It adds non-trivial complexity, so imo, there has to be a good reason to split.

Typically, I would try to report off the transactional database initially.
Ensure that any indexes you add to facilitate efficient reporting are all frequently used. The more indexes you add, the poorer performance is going to be on inserts and (if you alter keys) updates.
When you do go to a reporting database, remember there are only a few reasons you are going there:
Ultimately, the number one thing about reporting databases is that you are removing locking contention from the OLTP database. So if your reporting database is a straight copy of the same database, you're simply using delayed snapshots which won't interfere with production transactions.
Next, you can have a separate indexing strategy to support the reporting usage scenarios. These extra indexes are OK to maintain in the reporting database, but would cause unnecessary overhead in the OLTP database.
Now both the above could be done on the same server (even the same instance in a separate database or even just in a separate schema) and still see benefits. When CPU and IO are completely pegged, at that point, you definitely need to have it on a completely separate box (or upgrade your single box).
Finally, for ultimate reporting flexibility, you denormalize the data (usually into a dimensional model or star schemas) so that the reporting database is the same data in a different model. Reporting of large amounts of data (particularly aggregates) is extremely fast in dimensional models because the star schemas are very efficient for that. It also is efficient for a larger variety of queries without a lot of re-indexing or analysis to change indexes, because the dimensional model lends itself better to unforeseen usage patterns (the old "slice and dice every which way" request). You could view this is a kind of mini-data warehouse where you use data warehousing techniques, but aren't necessarily implementing a full-blown data warehouse. Also, star schemas are particular easy for users to get to grips with, and data dictionaries are much simpler and easier to build for BI tools or reporting tools from star schemas. You could do this on the same box or different box etc, just like discussed earlier.

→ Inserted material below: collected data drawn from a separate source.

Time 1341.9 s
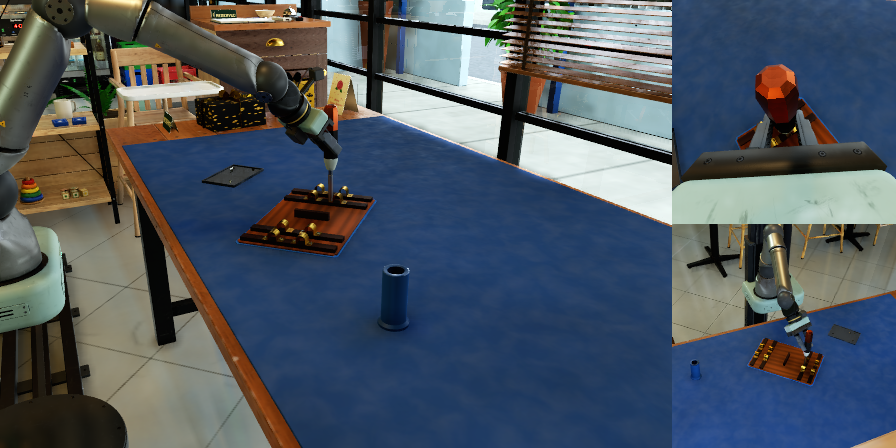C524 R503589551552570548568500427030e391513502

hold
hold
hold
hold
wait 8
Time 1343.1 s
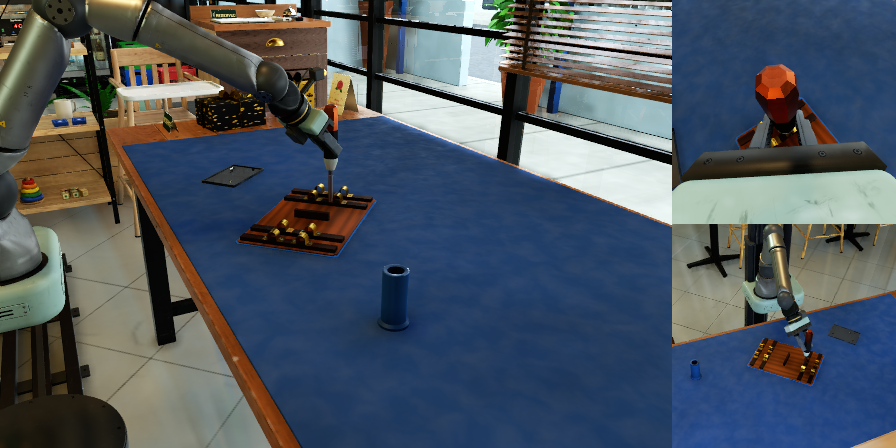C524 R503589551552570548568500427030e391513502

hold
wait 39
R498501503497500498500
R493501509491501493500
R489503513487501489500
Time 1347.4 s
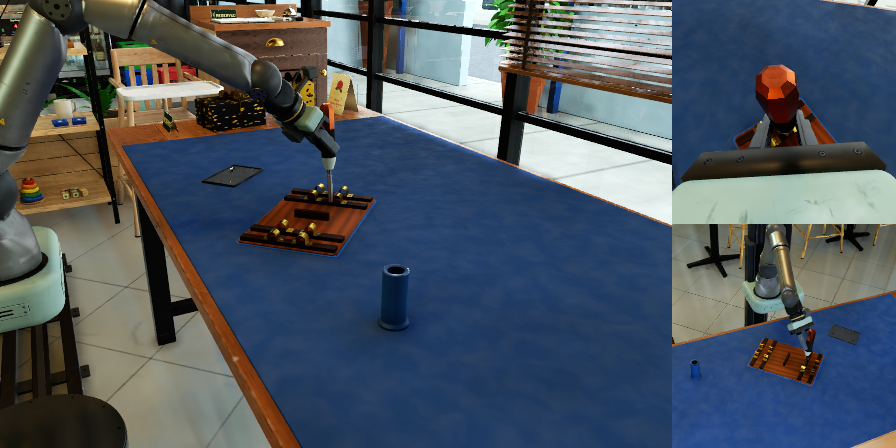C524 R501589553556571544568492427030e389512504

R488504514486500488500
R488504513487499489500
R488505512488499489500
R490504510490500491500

This question requires experience rather than science.
As a BI architect, the approach I take on designing each BI solution for my clients are very different. I don't go through a checklist. It requires a general understanding of their system, their reporting requirements, budget and man power.
I personally prefer to keep the reporting processes as much as possible on the database side (Best practice in BI world). REPORTING TOOLS ARE FOR DISPLAYING PURPOSE ONLY (MAXIMUM FOR SMALL CALCULATIONS). This approach requires a lot of pre-processing of data which requires different staging tables, triggers and etc.
When you said:
I work on projects with hundreds of millions of rows with real time reporting along with hundreds of users accessing the application/database at the same time with out issue.
There are a few things wrong with your statement.
Hundreds of millions of rows are A LOT. even today's in memory tools like Cognos TM1 or Qlikview would struggle to get such a results. (look at SAP HANA from SAP to understand how giants in the industry handle it).
If you have Hundreds of millions of rows in database, it doesn't necessarily mean that the report needs to go through all those records. maybe the report worked on 1000s not millions. probably that's what you saw.
Transactional reports are very different than dashboards. Most dashboard tools pre-processing and cache the data.
My point is that it all comes to experience for deciding when to:
design a new schema
create a semantic database
work on the same transactional database
or even use a reporting tool (Sometimes handwritten dashboards with Java/JSF/Ajax/jQuery or JSP would work fine for client)

The main reason you would need a separate database for reporting issues is when the generation of the reports interferes with the transactional responsibilities of the app. E.g. if a report takes 20 minutes to generate and utilizes 100% of the CPU/Disk/etc... during a time of high activity you might think of using a separate database for reporting.
As for questions, here are some basic one:
Can I do the high intensity reports during non-peak hours?
Does it interfere with the users using the system?
If yes to #2, what are the costs of the interference Vs the cost of another database server, refactoring code, etc...?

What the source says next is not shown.